Bruce Springsteen has quite rightly earned the nickname of The Boss. It’s seemingly a perfect encapsulation of his position in the music business and how he has been playing the game by his own set of rules for close to half a century with great success. While the nickname seems to represent his position in the music industry, the true origin of how the moniker was born isn’t as glamourous as one would presume.
Springsteen has always been a leader and doesn’t accept crap from anybody. As well as arriving at the rock scene in the seventies and still managing to draw crowd some near-50 years later, Springsteen earned his nickname The Boss by being an all-round great guy. Far from being the white-collared suit in an office you’re never allowed to see the inside of, Springsteen was the blue-collar worker, happy to share a beer, a joke and most certainly a song. He was a boss that we could all get on board with and became The Boss of the people who, in turn, fell in love with his honest music brand.
Springsteen has spent his time in the limelight churning out some of rock’s most beloved albums, proving himself to be a gifted songwriter capable of blending his rock ‘n’ roll roots with sincere balladry and poetic intent. Offstage, he has spent his time giving to charity, spending time with his fans and generally being a man of the people. It’s easy to see from the outside why he’s called The Boss, but that’s not how it started.
As the leading man of The E Street Band, Springsteen wasn’t just the man in the spotlight and the group’s voice on stage, off stage too, he was the band’s proverbial leader. It meant that he collected the money from venues and paid the band individually as part of his duties. Through this simple act, he gained his lasting nickname—but he’s done a lot to keep it too.
Andrew Delahunty, the author of several books on the subject including the Oxford Dictionary of Nicknames, told the BBC in 2009 about how Springsteen became The Boss. “In the early days when he and the E-Street Band played gigs in small venues, it was Bruce’s job to collect the money and pay the rest of the band,” says Delahunty. “This led them to start calling him The Boss, a nickname which has stuck.”
This theory is backed-up by Peter Carlin’s 2012 biography, Bruce.
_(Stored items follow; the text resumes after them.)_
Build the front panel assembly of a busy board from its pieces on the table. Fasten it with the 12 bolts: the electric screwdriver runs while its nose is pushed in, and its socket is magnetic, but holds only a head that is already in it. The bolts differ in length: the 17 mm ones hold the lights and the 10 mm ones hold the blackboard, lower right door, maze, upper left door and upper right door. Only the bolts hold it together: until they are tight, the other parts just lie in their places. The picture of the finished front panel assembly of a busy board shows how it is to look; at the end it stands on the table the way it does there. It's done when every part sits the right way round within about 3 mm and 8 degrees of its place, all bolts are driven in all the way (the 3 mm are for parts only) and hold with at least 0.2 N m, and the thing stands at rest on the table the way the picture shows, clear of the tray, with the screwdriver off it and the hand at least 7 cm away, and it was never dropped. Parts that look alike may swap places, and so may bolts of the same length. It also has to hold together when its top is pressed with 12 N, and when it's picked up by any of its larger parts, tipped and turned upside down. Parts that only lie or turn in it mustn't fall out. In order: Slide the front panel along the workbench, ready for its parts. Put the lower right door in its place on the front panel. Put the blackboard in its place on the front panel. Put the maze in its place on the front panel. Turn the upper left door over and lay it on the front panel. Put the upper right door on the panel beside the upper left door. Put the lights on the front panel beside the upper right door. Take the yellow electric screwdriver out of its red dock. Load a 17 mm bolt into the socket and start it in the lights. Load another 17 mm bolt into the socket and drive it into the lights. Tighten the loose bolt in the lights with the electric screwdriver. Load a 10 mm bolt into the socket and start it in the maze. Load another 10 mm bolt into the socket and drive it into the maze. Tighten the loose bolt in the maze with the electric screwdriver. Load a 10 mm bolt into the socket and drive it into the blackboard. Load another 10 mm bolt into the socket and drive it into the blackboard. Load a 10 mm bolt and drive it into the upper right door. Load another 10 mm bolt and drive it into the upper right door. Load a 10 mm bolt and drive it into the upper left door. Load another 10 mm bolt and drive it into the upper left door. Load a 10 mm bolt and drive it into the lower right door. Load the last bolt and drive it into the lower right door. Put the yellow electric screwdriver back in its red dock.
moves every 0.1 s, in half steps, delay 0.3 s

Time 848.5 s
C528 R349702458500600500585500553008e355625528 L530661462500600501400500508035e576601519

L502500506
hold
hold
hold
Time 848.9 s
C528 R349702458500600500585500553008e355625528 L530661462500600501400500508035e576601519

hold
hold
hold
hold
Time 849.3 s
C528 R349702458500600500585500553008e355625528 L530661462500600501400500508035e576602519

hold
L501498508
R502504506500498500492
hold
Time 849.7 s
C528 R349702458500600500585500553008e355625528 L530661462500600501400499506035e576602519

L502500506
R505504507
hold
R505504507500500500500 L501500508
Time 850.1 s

In the book, Carlin states that the nickname began as a self-anointed one when he, the band and friends, played a high-stakes game of Monopoly in Astbury Park in the early ’70s every week. This nickname was a way of deflecting from his friends deciding to call him the Gut Bomb King thanks to all the sweets that he’d bring with him to these weekly games and everyone can agree that The Boss is a more satisfactory game name than the inflammatory, Gut Bomb King.
The Boss originally started as a nickname for these game nights, but then the E-Street Band’s Stevie Van Zandt’s took the alias from these evenings into day to day life, after all, he carried himself in a Boss-like fashion even back then. The nickname was fitting for a couple of reasons. Mainly due to his authoritarian approach to leading the band both on stage, off stage and in the studio, galvanizing the group whenever possible. He was the one that was in control of the finances, and whenever there were any questions about what the band did, the E Street Band would ‘check with the Boss’.
It was like this when they were in the studio as well, the E Street Band have never operated democratically, and Springsteen has acted in a dictatorship role for close to 50 years. If something ain’t broke, then why fix it?
This nickname then exploded into the public vernacular around the release of Born To Run, when Springsteen became a star and the music press were digging into his story to find out more about him. Once they discovered what his bandmates called him, they instantly integrated it into their articles, and without Bruce’s permission, everybody referred to him as The Boss. There was something about the nickname that perfectly summarises his demeanour in a way that the Gut Bomb King thankfully couldn’t.